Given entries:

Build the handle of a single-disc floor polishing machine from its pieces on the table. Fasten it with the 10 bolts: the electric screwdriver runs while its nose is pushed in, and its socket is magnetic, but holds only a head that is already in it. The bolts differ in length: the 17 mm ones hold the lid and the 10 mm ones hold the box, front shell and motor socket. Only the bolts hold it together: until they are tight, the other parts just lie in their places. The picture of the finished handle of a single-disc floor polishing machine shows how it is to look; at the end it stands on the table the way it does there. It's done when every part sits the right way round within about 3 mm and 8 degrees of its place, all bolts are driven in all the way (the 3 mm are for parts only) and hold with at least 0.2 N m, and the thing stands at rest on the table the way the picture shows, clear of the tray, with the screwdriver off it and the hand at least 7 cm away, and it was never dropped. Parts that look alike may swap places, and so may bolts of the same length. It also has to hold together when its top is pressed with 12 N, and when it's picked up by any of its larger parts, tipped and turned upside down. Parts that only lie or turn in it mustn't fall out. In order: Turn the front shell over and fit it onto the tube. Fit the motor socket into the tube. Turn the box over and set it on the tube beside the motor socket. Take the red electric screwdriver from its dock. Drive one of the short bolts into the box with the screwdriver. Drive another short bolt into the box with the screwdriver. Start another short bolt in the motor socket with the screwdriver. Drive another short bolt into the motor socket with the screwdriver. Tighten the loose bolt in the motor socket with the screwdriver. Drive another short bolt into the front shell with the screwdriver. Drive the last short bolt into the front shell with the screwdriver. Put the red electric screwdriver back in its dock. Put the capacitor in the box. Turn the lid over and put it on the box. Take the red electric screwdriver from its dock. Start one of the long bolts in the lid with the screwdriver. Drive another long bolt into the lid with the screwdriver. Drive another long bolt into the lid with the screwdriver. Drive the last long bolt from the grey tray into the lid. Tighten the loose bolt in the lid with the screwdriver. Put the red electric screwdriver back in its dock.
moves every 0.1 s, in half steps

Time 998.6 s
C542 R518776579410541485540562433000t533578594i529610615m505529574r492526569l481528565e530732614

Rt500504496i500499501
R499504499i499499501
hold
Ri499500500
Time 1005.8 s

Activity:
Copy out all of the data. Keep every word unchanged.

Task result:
Build the handle of a single-disc floor polishing machine from its pieces on the table. Fasten it with the 10 bolts: the electric screwdriver runs while its nose is pushed in, and its socket is magnetic, but holds only a head that is already in it. The bolts differ in length: the 17 mm ones hold the lid and the 10 mm ones hold the box, front shell and motor socket. Only the bolts hold it together: until they are tight, the other parts just lie in their places. The picture of the finished handle of a single-disc floor polishing machine shows how it is to look; at the end it stands on the table the way it does there. It's done when every part sits the right way round within about 3 mm and 8 degrees of its place, all bolts are driven in all the way (the 3 mm are for parts only) and hold with at least 0.2 N m, and the thing stands at rest on the table the way the picture shows, clear of the tray, with the screwdriver off it and the hand at least 7 cm away, and it was never dropped. Parts that look alike may swap places, and so may bolts of the same length. It also has to hold together when its top is pressed with 12 N, and when it's picked up by any of its larger parts, tipped and turned upside down. Parts that only lie or turn in it mustn't fall out. In order: Turn the front shell over and fit it onto the tube. Fit the motor socket into the tube. Turn the box over and set it on the tube beside the motor socket. Take the red electric screwdriver from its dock. Drive one of the short bolts into the box with the screwdriver. Drive another short bolt into the box with the screwdriver. Start another short bolt in the motor socket with the screwdriver. Drive another short bolt into the motor socket with the screwdriver. Tighten the loose bolt in the motor socket with the screwdriver. Drive another short bolt into the front shell with the screwdriver. Drive the last short bolt into the front shell with the screwdriver. Put the red electric screwdriver back in its dock. Put the capacitor in the box. Turn the lid over and put it on the box. Take the red electric screwdriver from its dock. Start one of the long bolts in the lid with the screwdriver. Drive another long bolt into the lid with the screwdriver. Drive another long bolt into the lid with the screwdriver. Drive the last long bolt from the grey tray into the lid. Tighten the loose bolt in the lid with the screwdriver. Put the red electric screwdriver back in its dock.
moves every 0.1 s, in half steps

Time 998.6 s
C542 R518776579410541485540562433000t533578594i529610615m505529574r492526569l481528565e530732614

Rt500504496i500499501
R499504499i499499501
hold
Ri499500500
Time 1005.8 s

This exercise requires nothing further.